2) Directly open the INDEXF.SYS file (by assigning a channel to the
disk device and doing an IO$_ACCESS on that file's FID, which is
a known set of values).
3) Read the home block (VBN 2 in INDEXF.SYS) and parse the information
to get the offset to the VBN in the file where the file headers start.
4) Flush the FID cache to insure that any recent changes are accounted for.
5) Loop through the list of files sorted by sequence number, doing an
IO$_READVBLK QIO on the calculated virtual block number for that file's
file header. Copy the information out of the file header to fill a
stat data structure (the same structure definition used for the stat()
functions data) for the file. At the moment this only works on ODS-2
disks - I have not put in a test to check for ODS-5 and use the
appropriate file information data structure (the dates are at different
offsets so it won't work as-is) - this one data area in the file header
is the only difference in the file headers between the two, I think. Some
of the data is now processed outside of this loop in an attempt to reduce
the latencies involved in reading the INDEXF.SYS file, with minimal success
at this point - currently the creation and modification date-time values are
saved in VMS format and converted to unix times in a separate loop (each
has to be processed to convert to the unix format and adjust for timezone
and daylight savings) and in this loop the stat.st_dev field is filled in,
and the stat.sd_gid value is calculated from the stat.sd_uid value (which
is the user's full UIC including the group). Moving this out of the loop
reduced the average total time by at most a couple of milliseconds (the
real improvement came from switching from alphabetical order to FID order).
6) Close INDEXF.SYS.
7) There is also a routine to clean up all the memory allocated for the
list structures (which are actually allocated 10 at a time, which requires
a bit of fiddling to free them properly) and filename strings.
So how well does this work compared to using stat()? In terms of
CPU time it is better by about a factor of 6. In terms of elapsed
time it takes slightly over half as long.
Some data...
First: "with stat in lib$find_file loop" - this is just what it says.
A loop using lib$find_file() to go through all the files in a directory
and a stat() performed on each.
Second: "without stat in lib$find_file loop" - this is just the
lib$find_file() loop without the stat() to determine how much
overhead this has.
Third: "with sys$parse and sys$search" - this is using these two RMS
routines directly.

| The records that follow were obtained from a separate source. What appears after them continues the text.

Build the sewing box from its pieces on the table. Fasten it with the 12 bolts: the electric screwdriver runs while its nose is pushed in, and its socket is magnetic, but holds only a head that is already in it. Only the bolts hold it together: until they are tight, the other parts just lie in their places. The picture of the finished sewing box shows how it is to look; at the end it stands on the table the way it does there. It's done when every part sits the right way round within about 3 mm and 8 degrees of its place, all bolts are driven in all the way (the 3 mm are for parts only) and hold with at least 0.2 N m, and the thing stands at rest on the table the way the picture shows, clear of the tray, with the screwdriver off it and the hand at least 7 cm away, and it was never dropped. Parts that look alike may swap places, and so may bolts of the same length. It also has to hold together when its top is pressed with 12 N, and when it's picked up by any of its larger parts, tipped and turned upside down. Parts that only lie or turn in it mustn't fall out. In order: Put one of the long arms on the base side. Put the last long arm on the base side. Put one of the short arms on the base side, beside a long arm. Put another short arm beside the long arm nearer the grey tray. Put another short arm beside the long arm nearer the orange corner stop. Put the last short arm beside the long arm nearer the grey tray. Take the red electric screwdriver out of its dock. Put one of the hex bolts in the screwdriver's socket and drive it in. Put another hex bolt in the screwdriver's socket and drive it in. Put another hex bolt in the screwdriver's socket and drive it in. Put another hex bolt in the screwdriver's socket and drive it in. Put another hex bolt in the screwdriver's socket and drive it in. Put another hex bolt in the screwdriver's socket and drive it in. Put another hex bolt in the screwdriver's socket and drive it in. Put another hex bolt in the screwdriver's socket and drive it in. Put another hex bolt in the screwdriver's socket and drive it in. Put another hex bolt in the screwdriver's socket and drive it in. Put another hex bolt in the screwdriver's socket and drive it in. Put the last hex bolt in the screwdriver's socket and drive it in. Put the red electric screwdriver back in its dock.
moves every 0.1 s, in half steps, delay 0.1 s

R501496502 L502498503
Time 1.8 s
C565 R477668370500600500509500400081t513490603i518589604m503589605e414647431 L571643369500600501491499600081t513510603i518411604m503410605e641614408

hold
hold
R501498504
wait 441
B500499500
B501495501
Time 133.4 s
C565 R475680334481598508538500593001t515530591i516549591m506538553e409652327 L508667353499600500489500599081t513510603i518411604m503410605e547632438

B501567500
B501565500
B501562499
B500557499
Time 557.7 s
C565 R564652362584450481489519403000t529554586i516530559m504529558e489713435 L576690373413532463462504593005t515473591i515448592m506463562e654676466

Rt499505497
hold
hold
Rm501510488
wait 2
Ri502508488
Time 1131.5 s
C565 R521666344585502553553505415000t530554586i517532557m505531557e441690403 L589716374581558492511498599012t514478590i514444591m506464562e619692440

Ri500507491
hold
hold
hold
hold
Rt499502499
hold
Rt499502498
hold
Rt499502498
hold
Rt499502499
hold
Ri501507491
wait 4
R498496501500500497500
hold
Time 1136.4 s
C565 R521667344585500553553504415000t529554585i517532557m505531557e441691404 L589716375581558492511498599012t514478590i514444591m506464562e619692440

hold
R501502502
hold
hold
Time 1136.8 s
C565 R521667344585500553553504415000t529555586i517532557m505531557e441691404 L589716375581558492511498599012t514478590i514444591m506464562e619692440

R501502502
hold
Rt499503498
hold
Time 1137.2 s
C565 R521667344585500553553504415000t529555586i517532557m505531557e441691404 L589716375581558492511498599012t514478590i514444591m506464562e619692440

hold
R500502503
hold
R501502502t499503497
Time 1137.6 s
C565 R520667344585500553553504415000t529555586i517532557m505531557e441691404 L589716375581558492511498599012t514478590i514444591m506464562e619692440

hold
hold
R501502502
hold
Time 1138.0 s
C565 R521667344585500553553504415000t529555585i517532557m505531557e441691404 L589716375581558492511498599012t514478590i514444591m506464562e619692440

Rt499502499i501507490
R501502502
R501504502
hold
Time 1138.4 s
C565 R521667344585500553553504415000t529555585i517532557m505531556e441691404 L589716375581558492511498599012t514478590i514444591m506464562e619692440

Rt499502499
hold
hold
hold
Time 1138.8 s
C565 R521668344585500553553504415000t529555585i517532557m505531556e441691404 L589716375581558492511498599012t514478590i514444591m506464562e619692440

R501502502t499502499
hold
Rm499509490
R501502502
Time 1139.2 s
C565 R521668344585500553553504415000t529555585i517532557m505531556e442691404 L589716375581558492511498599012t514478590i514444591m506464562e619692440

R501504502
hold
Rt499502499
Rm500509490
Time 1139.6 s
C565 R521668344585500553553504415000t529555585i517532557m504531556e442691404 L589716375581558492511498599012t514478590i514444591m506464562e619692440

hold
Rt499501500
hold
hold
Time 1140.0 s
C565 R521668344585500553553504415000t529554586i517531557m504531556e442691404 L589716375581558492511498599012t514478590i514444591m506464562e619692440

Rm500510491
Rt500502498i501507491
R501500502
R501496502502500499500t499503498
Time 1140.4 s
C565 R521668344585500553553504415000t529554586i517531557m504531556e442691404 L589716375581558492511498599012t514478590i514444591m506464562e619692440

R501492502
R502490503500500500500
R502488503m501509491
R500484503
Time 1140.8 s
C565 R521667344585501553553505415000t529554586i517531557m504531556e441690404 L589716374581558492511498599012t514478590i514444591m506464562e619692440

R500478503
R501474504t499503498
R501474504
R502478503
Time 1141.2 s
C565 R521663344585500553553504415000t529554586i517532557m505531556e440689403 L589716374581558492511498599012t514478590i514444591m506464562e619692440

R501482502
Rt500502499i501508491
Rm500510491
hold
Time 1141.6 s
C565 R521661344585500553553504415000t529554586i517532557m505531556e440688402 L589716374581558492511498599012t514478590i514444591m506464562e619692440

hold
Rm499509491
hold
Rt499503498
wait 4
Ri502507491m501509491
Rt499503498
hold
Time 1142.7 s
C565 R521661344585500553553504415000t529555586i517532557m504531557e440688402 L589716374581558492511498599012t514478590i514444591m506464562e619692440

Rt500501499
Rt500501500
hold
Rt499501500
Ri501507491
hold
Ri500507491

I have not strung any XABs onto the FAB to try to
get the data we are after - the date-time values and most of the others
are fairly easy but I'm not sure how to get the file mode data (in
particular the "this is a directory" value) using these. Since this
isn't returning all the data the times returned are lower than they
would be if the various XABs to retrieve the data were added (and
if the VMS to Unix time manipulations were also added).
Fourth: "using Scan_Dir routine" - this is my routine as described above.
After the list is filled, the list is walked to print out the filenames
(all of the above printf() them as they are produced by lib$find_file or
sys$search). This version is from loading the data for the files in
alphabetical order, the same as they are loaded from the directory file
into the list.
Fifth: "using Scan_Dir routine (sorted by FID version)" - this
is the version that reads the file headers in the file sequence
number order, i.e. the order that they appear in the INDEXF.SYS file.
This also has a few other optimizations, such as moving the time
conversion calculations out of the file header reading loop.
Notes:
A) The stat() loop and "without stat()" loop data was gathered earlier
then the others, when there were probably two fewer files in the directory
(I remember it as being 290, whereas the others were done more recently
with 292, and some of the 290 in there are not the same versions of the
files). The directory for which the file information is being gathered
is my login directory.
B) These times are in "ticks" as reported by the difference between
two calls to a "get time in modes" routine which examines the system's
SMP$GL_CPU_DATA data structures. There are 1024 of these ticks per
second, as far as I can tell, on an Alpha (it was 100 on a VAX with
VMS V5.5-2, and probably still is with more recent versions). As such
these values are not process specific, but the CPU time in the various
modes as consumed by all processes on the system during the interval.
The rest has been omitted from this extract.